Trust External Root CAs with Helm​

NeuVector can be configured to trust external root Certificate Authorities (CAs) for secure connections such as LDAPS, OIDC, and registry scanning. This configuration enables trusted communication with external authentication and image registry systems.

When configured through the NeuVector Manager UI, the root CA information is stored directly in the Consul database. No Kubernetes Secret or ConfigMap object is created automatically. As a result, this setting cannot be managed through Helm by default because Helm relies on Kubernetes objects for configuration management.

To configure trusted root CAs, use a custom ConfigMap that provides the CA certificates and enables TLS verification.
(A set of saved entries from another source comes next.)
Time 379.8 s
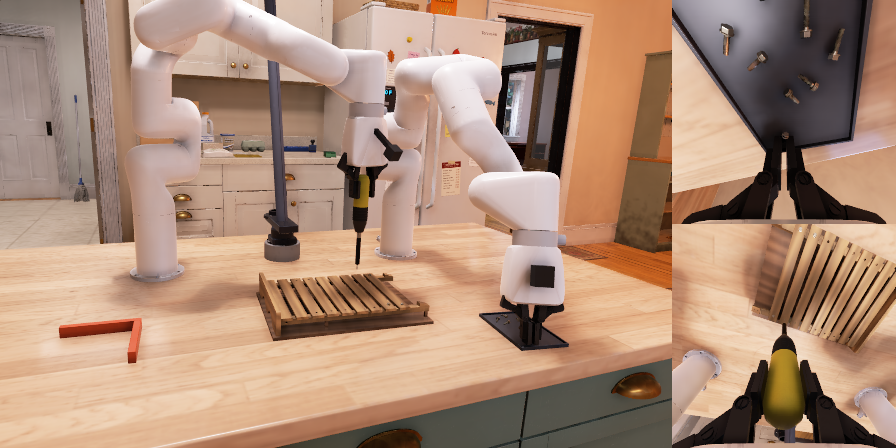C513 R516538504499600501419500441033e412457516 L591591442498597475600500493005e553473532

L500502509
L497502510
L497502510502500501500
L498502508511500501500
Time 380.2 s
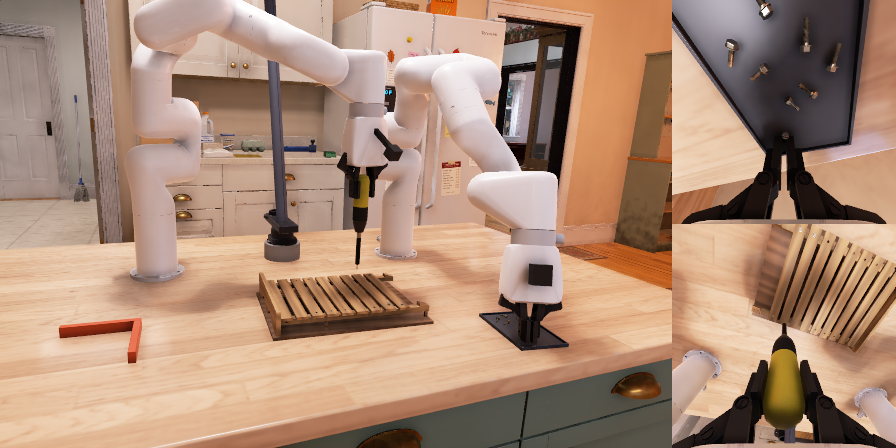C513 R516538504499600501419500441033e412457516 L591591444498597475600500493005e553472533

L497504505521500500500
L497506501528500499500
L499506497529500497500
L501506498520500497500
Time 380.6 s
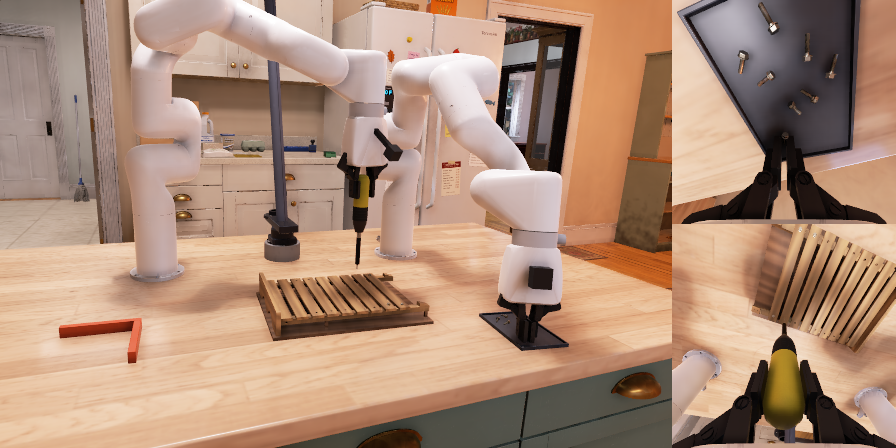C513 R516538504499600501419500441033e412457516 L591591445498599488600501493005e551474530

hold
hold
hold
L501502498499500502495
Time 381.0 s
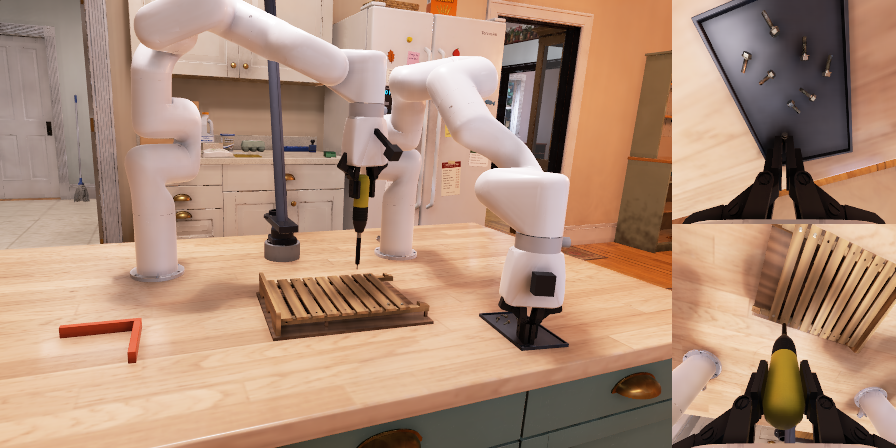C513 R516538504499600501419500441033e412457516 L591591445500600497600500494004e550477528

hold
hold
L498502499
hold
Create an override.yaml file that includes your CA certificate and TLS verification settings:

controller:
configmap:
enabled: true
data:
sysinitcfg.yaml: |
cacerts:
- -----BEGIN CERTIFICATE-----
MIID0zCCArugAwIBAgIU...
-----END CERTIFICATE-----
enable_tls_verification: true

Save this configuration as override.yaml, then deploy NeuVector using Helm.

helm install neuvector neuvector/core -n neuvector --set manager.svc.type=NodePort,imagePullSecrets=regsecret -f override.yaml

After deployment, confirm that the configuration is applied by viewing the neuvector-init ConfigMap:

kubectl get cm neuvector-init -o yaml

You should see the certificate block and TLS verification settings reflected in the output.

apiVersion: v1
data:
sysinitcfg.yaml: |
cacerts:
- -----BEGIN CERTIFICATE-----
MIID0zCCArugAwIBAgIU...
-----END CERTIFICATE-----
enable_tls_verification: true
kind: ConfigMap
metadata:
annotations:
meta.helm.sh/release-name: neuvector
meta.helm.sh/release-namespace: neuvector
creationTimestamp: "2025-07-18T16:23:24Z"
labels:
app.kubernetes.io/managed-by: Helm
chart: core-2.8.7
release: neuvector
name: neuvector-init
namespace: neuvector
resourceVersion: "35282681"
uid: a63f139b-dcaf-43c5-bfba-0094c7d98f65
note

After Helm installation, verify that NeuVector is running and accessible:

NODE_PORT=$(kubectl get -n neuvector -o jsonpath="{.spec.ports[0].nodePort}" svc neuvector-service-webui)
NODE_IP=$(kubectl get nodes -o jsonpath="{.items[0].status.addresses[0].address}")
echo https://$NODE_IP:$NODE_PORT

Open this URl in a browser to access NeuVector Manager UI

Kubernetes RBACs​

To manually configure RBACs for Kubernetes namespaces, open the Advanced Setting in the new user creation screen in Settings -> Users -> Add User. Here you can enter the namespaces(s) which this user should have access to in NeuVector.

Kubernetes

SYSLOG​

Enter the SYSLOG server IP and select the level of notification. You can also use a DNS name and/or select TCP for configuration.

Webhooks​

Notifications can be sent via webhooks to an endpoint. Enter the endpoint URL for notifications to be sent. Webhook notifications for custom events can be configured in Policy -> Response Rules

Directory/SSO Integration​

See the next sections for LDAP, MSAD, SAML, OpenId and other integrations. See the Basics -> Users & Roles section for predefined and custom roles in NeuVector which can be mapped in the integration.